Nie ist jemand dabei gewesen, dem du am nächsten Morgen nachgetrauert hast, wenn er die Tür hinter sich geschlossen und dein Apartment Downtown verlassen hat.
Der einzige Mann, den du jemals in deinem Leben vermisst hast, war dein Vater. Als er gegangen ist hat es sich angefühlt, als müsstest du ersticken. Der Kloß in deinem Hals ist mit jedem Tag, an dem er wegblieb, kleiner geworden. Die Schreie sind allmählich verstummt, die Tränen getrocknet.
Mit einem Nicken begrüßt du die Männer in ihren dunklen Anzügen, die im Halbkreis sitzen und schon auf dich warten. Sie wirken unecht mit den botoxglatten Gesichtern. Dein Avatar betrittt die weiße Box und du tippst auf die Stelle des Displays, die dein Abbild in den riesigen Bildschirm beamen wird. Anfangs war es komisch, sich mitten in der Blaupause der eigenen Präsentation zu sehen, doch mit der Zeit hast du angefangen, die Minuten in der virtuellen Welt zu genießen, die du dir selbst erschaffen hast. Dort läuft alles nach Plan, solange du dich an die Spielregeln hältst.
Nach Hause kommen und einen vertrauten Geruch einatmen, eine Umarmung zu spüren, die die Welt wieder in Ordnung bringt, bedingungslose Liebe – Papa hat alles mitgenommen. Möglichst lange bist du nach der Schule auf dem Spielplatz geblieben, denn das Einzige, was dich zu Hause erwartet hat, war der abgestandene Geruch nach Alkohol, heruntergelassene Rollläden und leere Pizzaschachteln.
Du bist älter geworden, aus dem Spielplatz wurden Einkaufszentren und schließlich fremde Zimmer von fremden Jungs.

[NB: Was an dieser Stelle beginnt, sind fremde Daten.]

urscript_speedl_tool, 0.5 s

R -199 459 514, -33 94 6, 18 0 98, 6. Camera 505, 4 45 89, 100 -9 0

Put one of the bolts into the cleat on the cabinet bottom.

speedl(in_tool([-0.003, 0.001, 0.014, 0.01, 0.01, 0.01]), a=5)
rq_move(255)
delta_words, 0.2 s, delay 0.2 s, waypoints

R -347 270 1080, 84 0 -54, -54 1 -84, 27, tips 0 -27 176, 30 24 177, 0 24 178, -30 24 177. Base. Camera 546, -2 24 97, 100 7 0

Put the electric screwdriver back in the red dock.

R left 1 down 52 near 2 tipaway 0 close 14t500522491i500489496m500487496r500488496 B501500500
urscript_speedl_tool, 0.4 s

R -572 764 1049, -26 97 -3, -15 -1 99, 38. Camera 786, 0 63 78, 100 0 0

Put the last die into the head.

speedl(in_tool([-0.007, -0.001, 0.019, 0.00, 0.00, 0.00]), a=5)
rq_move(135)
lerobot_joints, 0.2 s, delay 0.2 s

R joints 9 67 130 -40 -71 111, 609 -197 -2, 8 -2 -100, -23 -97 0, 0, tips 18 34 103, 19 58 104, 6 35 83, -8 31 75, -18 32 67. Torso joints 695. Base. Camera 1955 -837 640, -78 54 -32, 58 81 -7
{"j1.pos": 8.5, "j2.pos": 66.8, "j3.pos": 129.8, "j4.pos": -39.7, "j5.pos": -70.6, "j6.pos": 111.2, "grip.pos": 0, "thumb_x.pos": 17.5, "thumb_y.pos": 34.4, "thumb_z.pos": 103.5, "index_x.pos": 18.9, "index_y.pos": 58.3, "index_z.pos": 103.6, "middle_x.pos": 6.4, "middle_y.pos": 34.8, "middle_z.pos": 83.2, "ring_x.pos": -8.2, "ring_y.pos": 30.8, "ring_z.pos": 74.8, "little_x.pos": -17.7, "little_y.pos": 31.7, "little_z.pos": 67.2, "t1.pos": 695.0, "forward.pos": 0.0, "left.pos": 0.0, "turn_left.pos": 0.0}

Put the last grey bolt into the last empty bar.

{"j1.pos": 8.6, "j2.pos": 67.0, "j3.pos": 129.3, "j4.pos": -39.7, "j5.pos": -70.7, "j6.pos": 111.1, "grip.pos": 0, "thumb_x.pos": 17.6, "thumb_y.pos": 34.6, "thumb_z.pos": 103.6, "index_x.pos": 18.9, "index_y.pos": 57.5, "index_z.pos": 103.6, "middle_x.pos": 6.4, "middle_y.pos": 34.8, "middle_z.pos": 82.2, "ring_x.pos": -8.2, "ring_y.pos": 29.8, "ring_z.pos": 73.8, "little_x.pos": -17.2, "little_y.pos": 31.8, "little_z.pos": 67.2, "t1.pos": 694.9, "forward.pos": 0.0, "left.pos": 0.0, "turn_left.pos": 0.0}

Alles um dich herum ist dir vertraut, sicher bewegst du deinen Avatar von einer Grafik zur nächsten. Du magst es, wenn du genau weißt, was in der nächsten Sekunde passiert. Kontrolle, das ist eine Einstellung, die dein Leben bestimmt. Selbstdisziplin. Der Schlüssel zum Erfolg. Damit kannst du dir beweisen, dass du wertvoll bist.
Der Text der Präsentation, den du immer wieder umgeschrieben hast, hört sich für die zwölf Abteilungsleiter kompetent an, du wirkst selbstsicher. Keiner bemerkt deine Angst. Die Angst zu versagen, abgelehnt zu werden.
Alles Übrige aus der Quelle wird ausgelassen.